20 I was initially concerned that such a conclusion might mean that a ruling that the documents sought were section 9 Schedule 2 documents was unreviewable. But that is not the case. As I read section 53, it would be open to the applicant to challenge that determination in the ADT. But here Mr McGuirk accepted that the document was of the relevant character.
21 Accordingly, ICAC was exempt from the operation of section 24. It was not, therefore, open to the ADT Appeal Panel to direct ACAC to consider and determine the application. It had no jurisdiction to make that order. It is therefore necessary to set aside the orders of the Appeal Panel, and reinstate the order of the ADT (General Division)."
31 In my view, the correct approach is to first ascertain whether the documents in question are of the kind specified in Schedule 2 to the FOI Act i.e. does each of the documents relate to 'the complaint handling, investigative and reporting functions of that office.'
32 It is apparent from various authorities that have considered the expression "relating to" and similar expressions that these phrases that the words are of the widest import: See for example Colakovski v Australian Telecommunications Corporation (1991) 100 ALR 111.

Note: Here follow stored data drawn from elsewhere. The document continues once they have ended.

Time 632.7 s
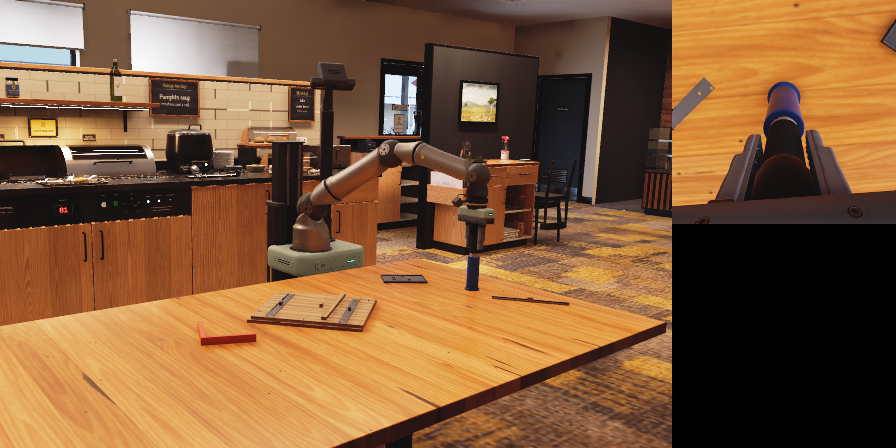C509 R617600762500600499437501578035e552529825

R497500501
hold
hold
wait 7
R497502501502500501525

33 In my view, the expression "exempt from the operation of the Act" in section 9 of the FOI Act should be given its ordinary meaning. If a document is correctly categorised as falling within the scope of Schedule 2, the agency does not need to make a determination under section 24. Similarly, it is not required to give a notice of determination under section 28 the FOI Act. However, if the agency has wrongly categorised a document and it in fact relates to the agency's non-exempt functions, then the agency is not exempt from the FOI Act in respect of that particular document. In that situation, the agency's failure to make a determination under section 24 would constitute a deemed refusal under section 24(2) of the FOI Act. That deemed refusal could be the subject of both internal and external review.
34 The Ombudsman Act 1974 makes provision for the complaint handling, investigative and reporting functions of the Ombudsman's office. In my view whether or not a document relates to those functions will be a question of fact to be determined in relation to each document by reference to the circumstances in which it was created or received by the agency.
35 I have examined each of the documents that were provided to the Tribunal on a confidential basis. I am satisfied that each of the conflict of interest notifications which are within the scope of paragraph 2 of the 053250 application request relates to the Ombudsman's complaint handling, investigative or reporting functions.
36 I am also satisfied that each of the documents that have been identified as within the scope of Part 2 of the 063028 application request relates to the Ombudsman's complaint handling, investigative or reporting functions.
37 Accordingly I am satisfied that the Ombudsman does not need to make a determination under section 24 in relation to those documents.
38 For the reasons set out in Edelsten I agree with the Ombudsman's submission that documents that are dated after the date of receipt of the McGuirk's request are outside the scope of the request. On the evidence before me I am satisfied that the Ombudsman does not hold any other documents that fall within the scope of either the 053250 application or the 063028 application.
39 It follows that the Tribunal has no jurisdiction to hear and determine either of Mr McGuirk's applications.
40 As I have indicated above, the matter is to be relisted for further directions in order to determine the future conduct of the matters.
Order
The matters are listed for further direction on Friday 23 November 2007 at 11am.